A fundamental problem in systems biology is to understand how regulatory interactions drive development and function of living organisms. We are working with the Sue Celniker and Ben Brown Labs at Lawrence Berkeley National Laboratory to investigate interactions among transcription factors (TFs) in Drosophila embryos. As part of this ongoing collaboration, we developed stability-driven Nonnegative Matrix Factorization (staNMF) to decompose gene expression images into “principal patterns” (PPs) that can be used to relate TFs to pre-organ regions. In addition, we developed iterative Random Forests (iRF) to identify stable, high-order interactions in high-throughput genomic data. Our ongoing work builds on these methods to identify high-quality experimental targets for wet lab validation.

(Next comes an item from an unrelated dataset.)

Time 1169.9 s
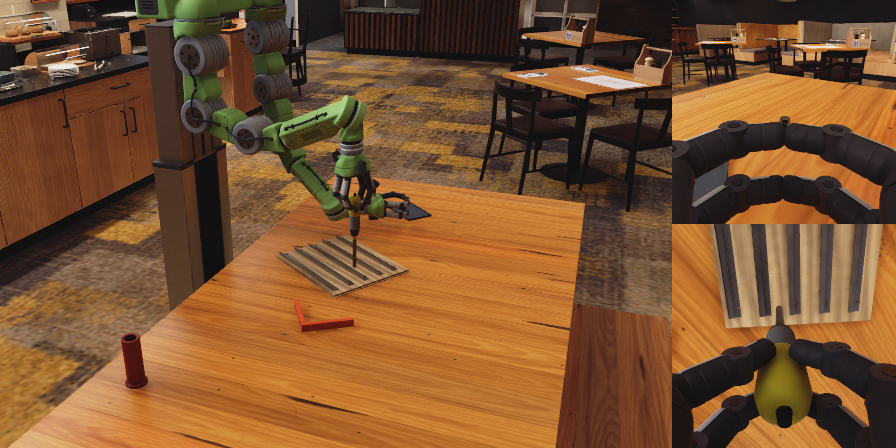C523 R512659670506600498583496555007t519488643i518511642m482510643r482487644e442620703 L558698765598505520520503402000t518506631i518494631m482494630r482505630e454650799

Drawing samples from a known distribution is a core computational challenge common to many disciplines, with applications in statistics, probability, operations research, and other areas involving stochastic models. Recent decades have witnessed great success of Markov Chain Monte Carlo (MCMC) algorithms. These methods are based on constructing a Markov chain whose stationary distribution is equal to the target distribution, and then drawing samples by simulating the chain for a certain number of steps. From a theoretical view point, a core challenge is to provide convergence guarantees for such algorithms, namely the number of steps required to provide an approximate sample from the target distribution. In our work, we provide theoretical guarantees for several sampling algorithms as a function of the problem parameters. A few algorithms that we analyzed include: Randomized interior point methods for sampling from polytopes and certain Langevin algorithms to sample from log-concave distributions. Such guarantees can then be used for providing estimates for expectations of functions, probabilities of events and volume of certain sets.

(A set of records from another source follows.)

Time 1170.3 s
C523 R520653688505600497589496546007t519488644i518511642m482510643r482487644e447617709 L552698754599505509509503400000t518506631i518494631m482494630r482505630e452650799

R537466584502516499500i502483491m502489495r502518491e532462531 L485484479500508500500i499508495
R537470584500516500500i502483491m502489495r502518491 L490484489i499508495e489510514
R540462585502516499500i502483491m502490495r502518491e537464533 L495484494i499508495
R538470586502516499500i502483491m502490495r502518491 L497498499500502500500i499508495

The volume and quality of data recorded from the brain are constantly increasing, giving us a better view of mental processes. We collaborate with neuroscience labs, primarily the Gallant lab, to develop methodology for analyzing such data. We focus on understanding vision by studying the representation of images and videos in early visual areas. These experiments are great examples for modern statistical work: both the stimuli (a video, or sequence of images) and the response (continuous brain-scans, or electrode recordings) are high-dimensional structured objects. We develop principled methods to relate the stimuli and responses for both prediction and interpretation purposes. These include, among others, methods for feature-extraction (both learned and engineered), such as building upon the scattering transform. Additionally, we focus on building methods for interpretation including DeepTune (a method for generating stable maximally activating stimuli from deep learning models) and compression. Our ongoing work focuses on developing interpretation methods for population-level analysis.